夜間低血糖の対策にプロテインは有効なのか?飲むならどのタイミングでどのくらいの量を飲めばいいのか?寝る前のプロテイン摂取は注意すべき点もあるので、分子栄養学の視点から解説したいと思います。実践したい方はぜひこの記事をご一読いただいてから試してみることをおすすめします。
1.夜間低血糖の対策に寝る前のプロテインが注目される理由
夜間低血糖に関しては以前の記事で詳しくお話ししているので、まだ読んでない方はこちらからどうぞ。
夜間低血糖というのは、簡単にいうと「寝ている間に血糖値が落ちすぎてしまう状態」のことです。血糖値が急激に下がる時にアドレナリンが出て、その影響で歯ぎしりや食いしばり、中途覚醒などの嫌な症状が出始めます。
そして、その対策の一つとして「寝る前にスプーン1杯のハチミツ」が推奨されているのですが、ハチミツの代わりに「寝る前のプロテイン」を勧めている人もけっこう多くて、実際に効果のほどはどうなのか?という話をしたいと思います。
結論から言うと、「寝る前のプロテイン」は個人的にはものすごく好感触でした。私の場合はプロテインにハチミツも入れましたが、この組み合わせがいいんじゃないかなと思っています。

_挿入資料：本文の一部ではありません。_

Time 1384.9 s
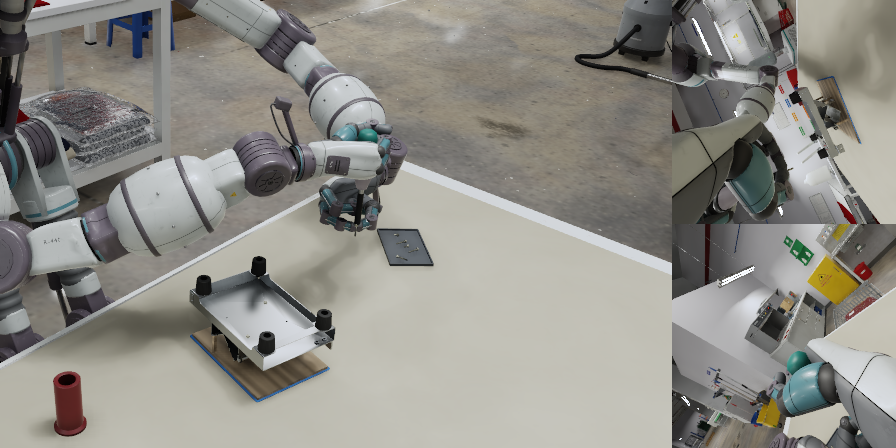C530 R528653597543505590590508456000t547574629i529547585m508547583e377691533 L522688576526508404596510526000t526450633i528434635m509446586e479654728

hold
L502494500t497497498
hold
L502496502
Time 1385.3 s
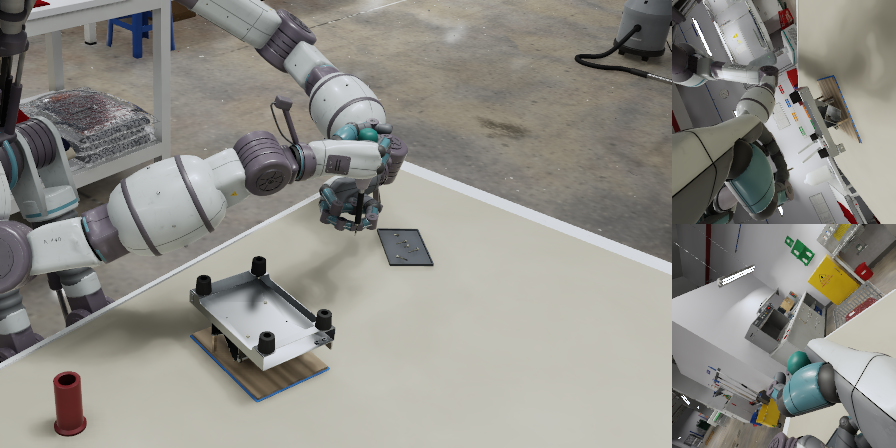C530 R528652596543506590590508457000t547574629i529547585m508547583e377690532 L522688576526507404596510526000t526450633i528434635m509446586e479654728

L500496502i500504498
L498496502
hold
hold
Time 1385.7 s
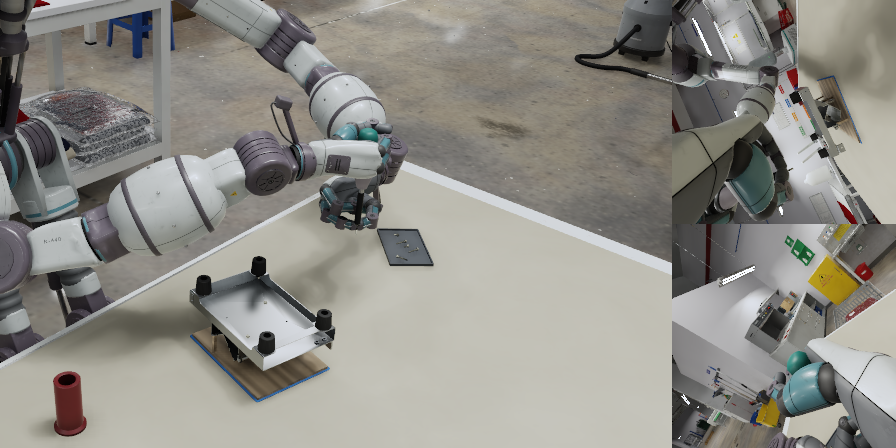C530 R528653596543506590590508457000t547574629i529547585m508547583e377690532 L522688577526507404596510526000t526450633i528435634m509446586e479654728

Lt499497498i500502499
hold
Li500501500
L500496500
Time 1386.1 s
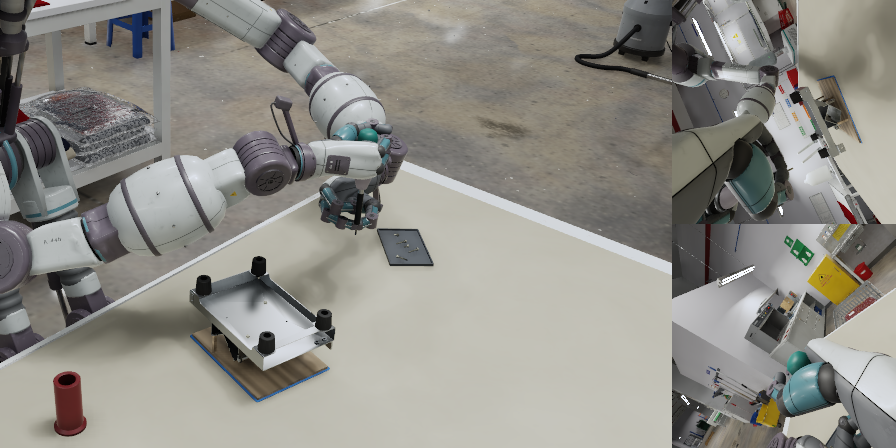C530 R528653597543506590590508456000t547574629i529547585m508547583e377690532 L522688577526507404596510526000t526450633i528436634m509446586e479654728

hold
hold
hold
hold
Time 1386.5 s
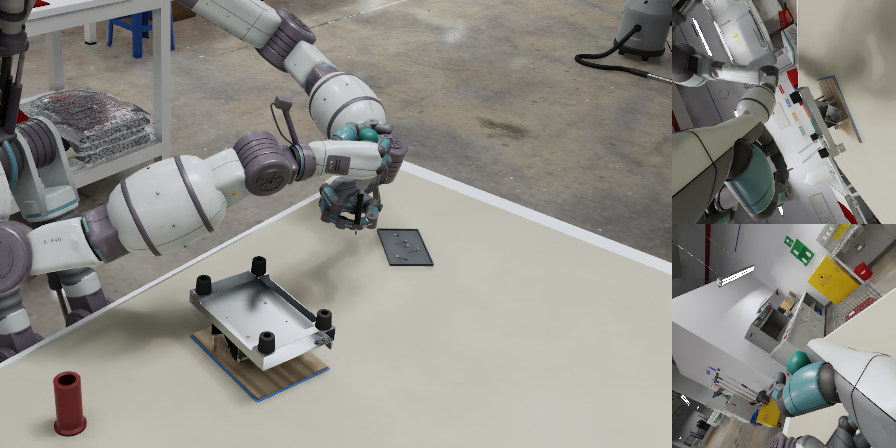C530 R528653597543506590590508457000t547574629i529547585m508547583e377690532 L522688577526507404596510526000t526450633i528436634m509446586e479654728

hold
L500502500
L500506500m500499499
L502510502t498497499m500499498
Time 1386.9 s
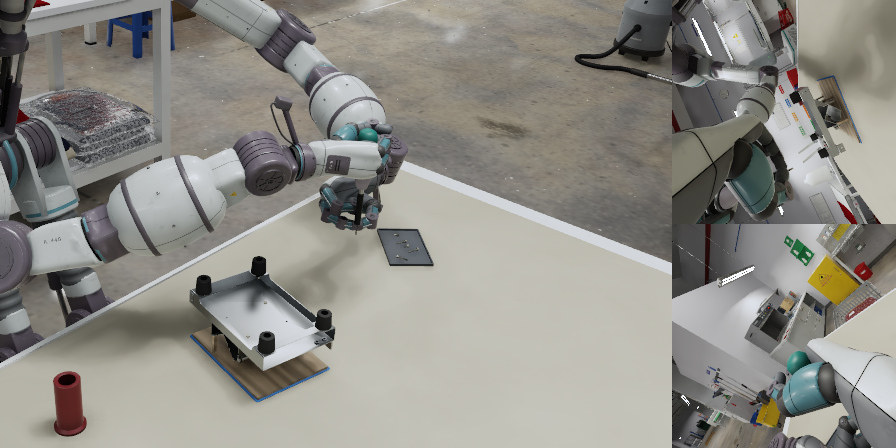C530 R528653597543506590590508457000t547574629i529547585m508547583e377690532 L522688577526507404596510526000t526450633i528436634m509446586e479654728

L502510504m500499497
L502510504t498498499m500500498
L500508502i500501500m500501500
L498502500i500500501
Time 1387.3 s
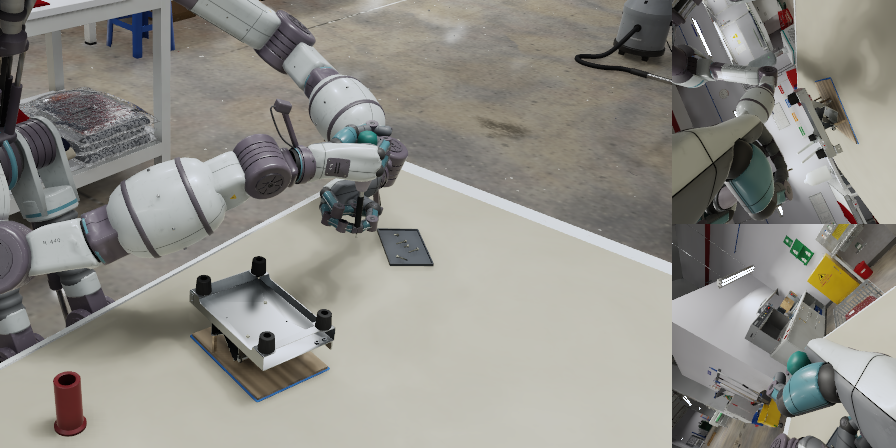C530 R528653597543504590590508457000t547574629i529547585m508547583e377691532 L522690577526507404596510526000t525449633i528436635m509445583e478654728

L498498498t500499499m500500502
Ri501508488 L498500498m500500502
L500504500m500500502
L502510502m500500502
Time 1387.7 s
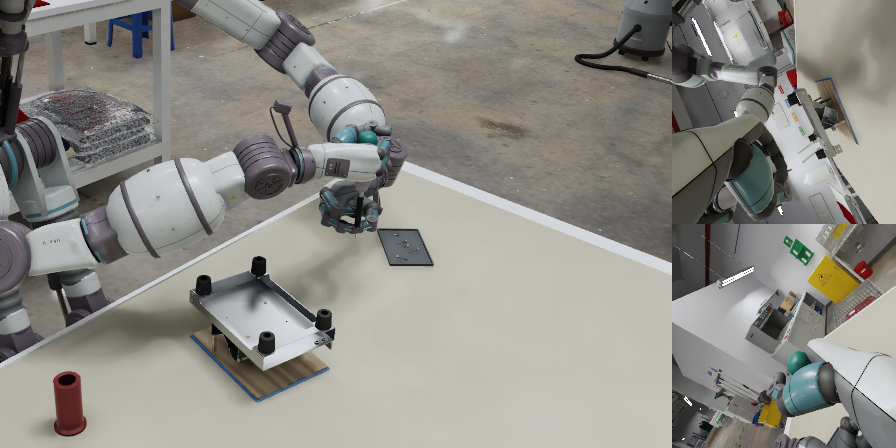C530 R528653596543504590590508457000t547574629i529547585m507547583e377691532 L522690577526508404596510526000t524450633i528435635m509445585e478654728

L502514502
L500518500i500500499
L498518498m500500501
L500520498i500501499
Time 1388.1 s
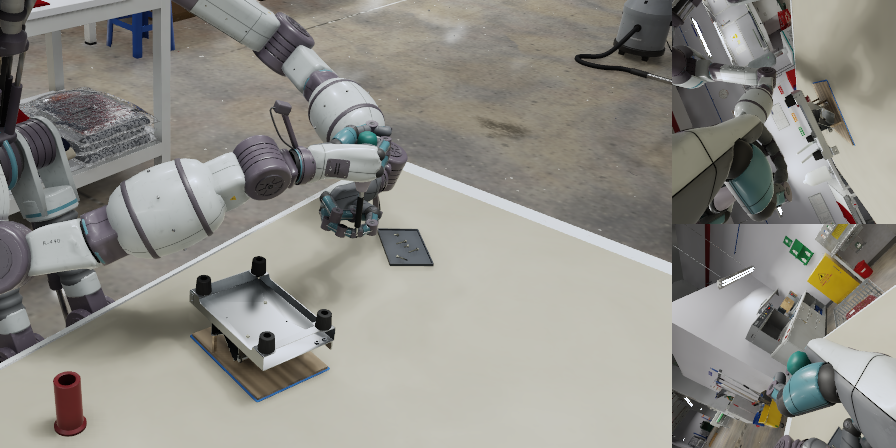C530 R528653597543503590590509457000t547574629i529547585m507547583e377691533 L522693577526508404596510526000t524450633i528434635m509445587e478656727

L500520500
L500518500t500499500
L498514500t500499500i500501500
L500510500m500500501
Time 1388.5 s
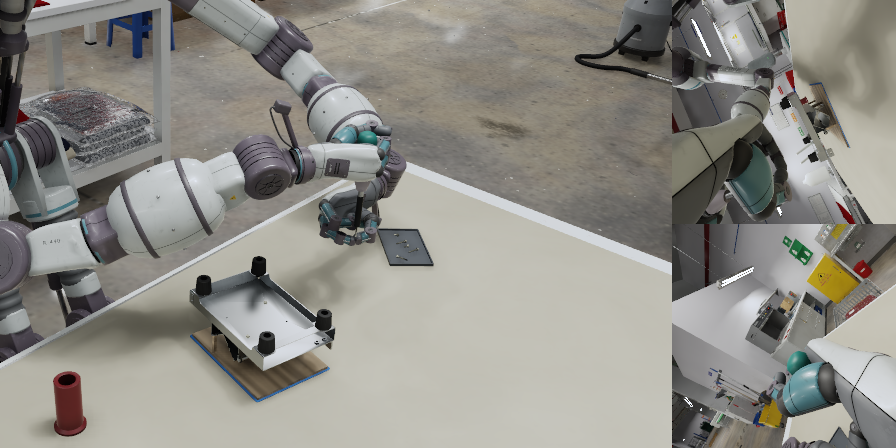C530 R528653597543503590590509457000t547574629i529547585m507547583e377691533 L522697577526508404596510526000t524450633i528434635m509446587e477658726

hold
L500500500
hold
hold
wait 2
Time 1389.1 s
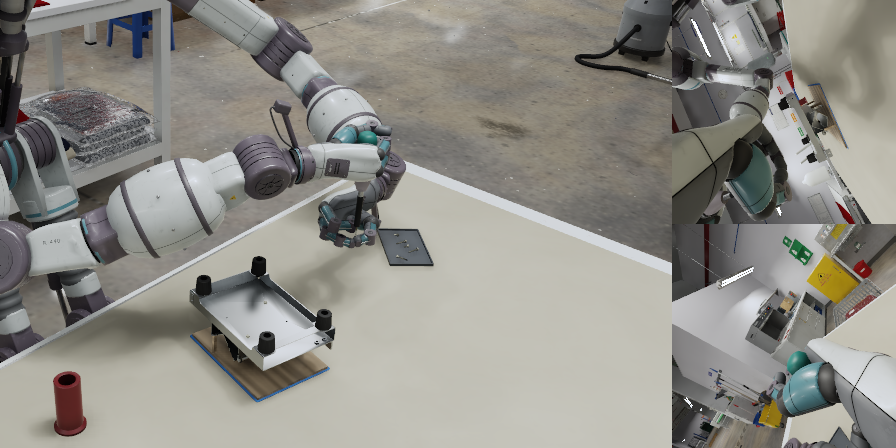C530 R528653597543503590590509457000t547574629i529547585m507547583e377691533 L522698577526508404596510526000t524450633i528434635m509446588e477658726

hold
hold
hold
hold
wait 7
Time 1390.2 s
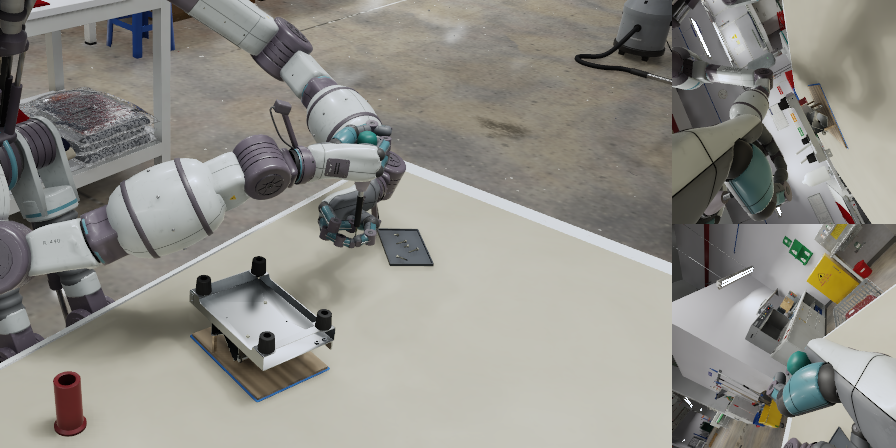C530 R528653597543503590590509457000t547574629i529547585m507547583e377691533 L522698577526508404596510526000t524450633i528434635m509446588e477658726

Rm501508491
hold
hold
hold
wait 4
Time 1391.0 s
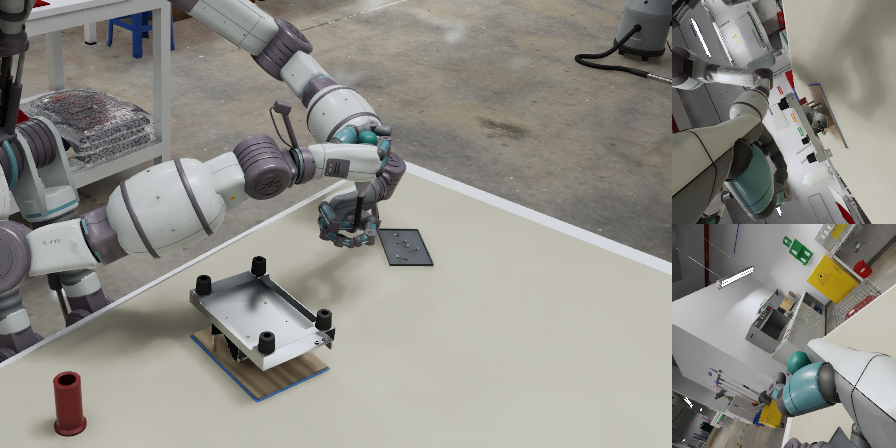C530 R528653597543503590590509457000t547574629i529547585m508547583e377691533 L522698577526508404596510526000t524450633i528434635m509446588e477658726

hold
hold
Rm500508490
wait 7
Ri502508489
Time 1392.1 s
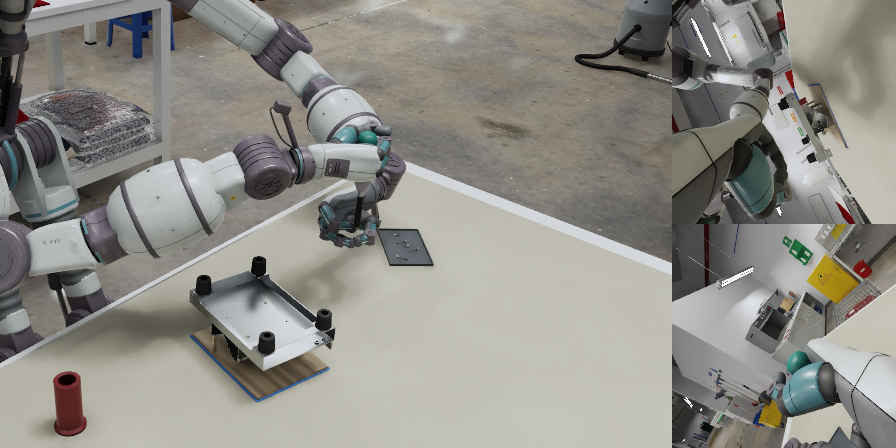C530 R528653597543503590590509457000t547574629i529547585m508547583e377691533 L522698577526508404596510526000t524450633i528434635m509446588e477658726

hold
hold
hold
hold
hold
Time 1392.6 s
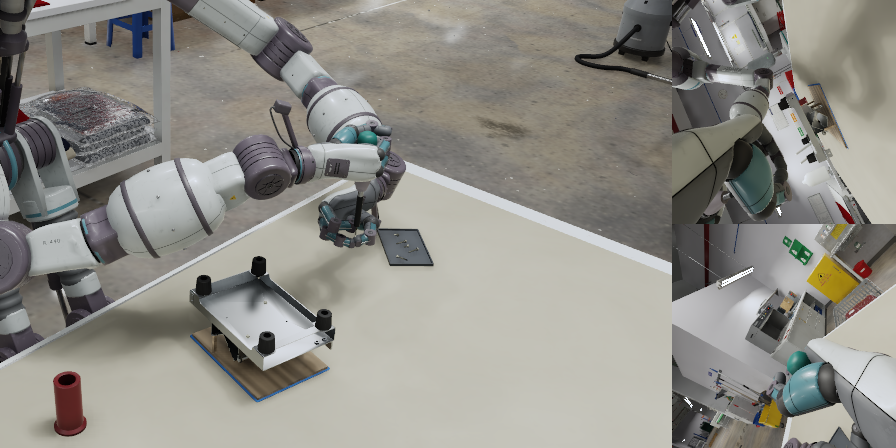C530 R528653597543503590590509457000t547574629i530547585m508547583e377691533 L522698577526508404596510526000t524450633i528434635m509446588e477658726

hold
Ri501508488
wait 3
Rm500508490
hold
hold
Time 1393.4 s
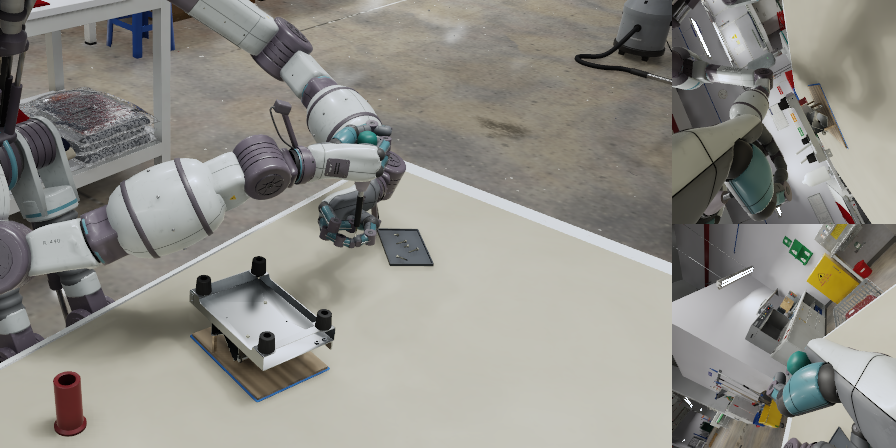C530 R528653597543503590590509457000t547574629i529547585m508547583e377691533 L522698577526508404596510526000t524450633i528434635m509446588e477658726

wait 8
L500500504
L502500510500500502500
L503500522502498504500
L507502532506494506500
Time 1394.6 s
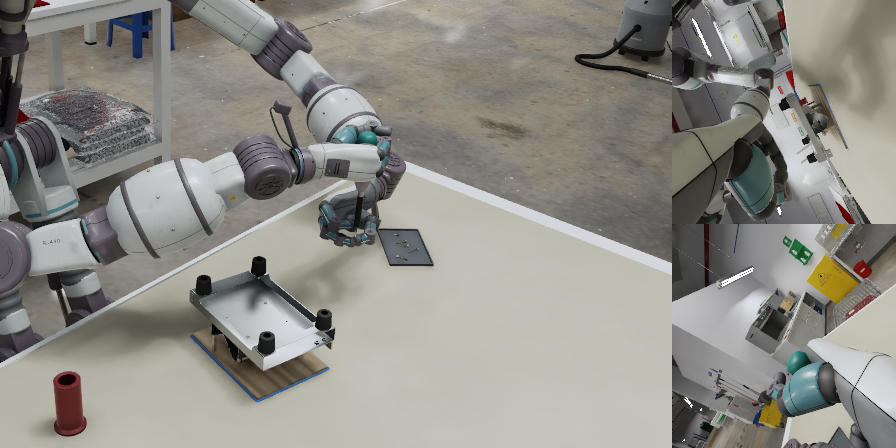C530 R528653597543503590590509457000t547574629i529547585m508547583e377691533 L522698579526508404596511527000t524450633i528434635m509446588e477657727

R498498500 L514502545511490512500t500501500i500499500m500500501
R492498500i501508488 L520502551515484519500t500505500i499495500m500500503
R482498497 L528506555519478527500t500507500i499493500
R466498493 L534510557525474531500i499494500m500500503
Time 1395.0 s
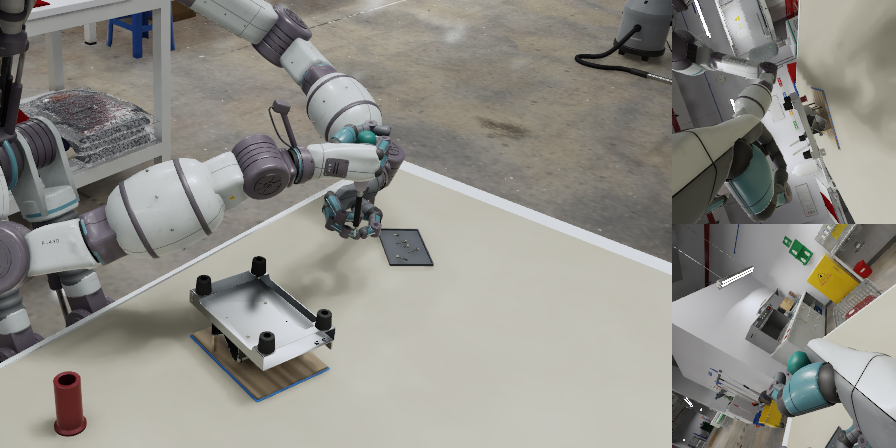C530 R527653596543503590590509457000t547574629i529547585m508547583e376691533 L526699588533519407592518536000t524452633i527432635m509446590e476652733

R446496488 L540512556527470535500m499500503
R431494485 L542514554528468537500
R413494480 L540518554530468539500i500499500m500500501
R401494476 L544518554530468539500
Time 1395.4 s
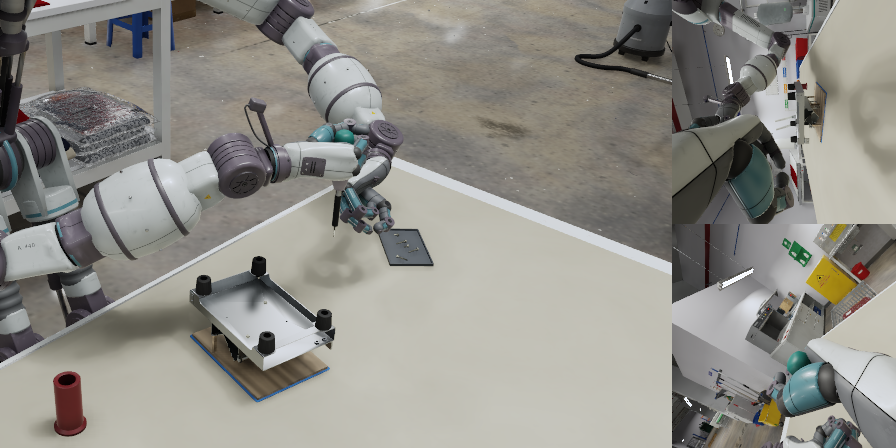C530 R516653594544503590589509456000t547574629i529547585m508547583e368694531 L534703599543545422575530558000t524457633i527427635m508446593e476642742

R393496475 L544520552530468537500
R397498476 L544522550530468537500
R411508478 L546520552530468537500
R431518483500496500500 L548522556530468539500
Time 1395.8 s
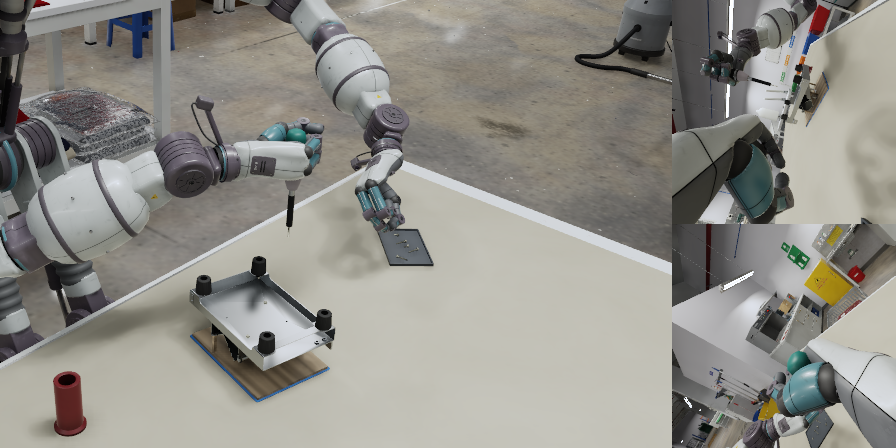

というのも、たんぱく質自体は血糖値を急激に上げてしまうことはまずない[*1]し、糖質の吸収も緩やかにしてくれるから、夜間低血糖対策で使うならハチミツ単体よりも、プロテインと一緒に摂ることでより持続力を高めることができる可能性は十分あるわけです。
2.食前のプロテインでどのくらい血糖値を抑えられるのか?
たんぱく質のおかげで血糖値が急上昇しにくくなるのはなんとなくイメージできるけど、実際にどのくらい変わるのでしょうか?
ニューカッスル大学の研究によると、食前に15gのたんぱく質が含まれるホエイプロテインを、食事の10分前に摂取したところ、対照群に比べて24時間の血糖値の平均が10.8mg/dlも低かった[*2]そうです。
これは1回の食事での変化ではなく24時間の平均値ですが、私が実際にリブレで測定したときはやっぱり食後血糖の最高値が10〜15くらいは低かった印象です。数日中に実際に測定したものをここに追記しますね。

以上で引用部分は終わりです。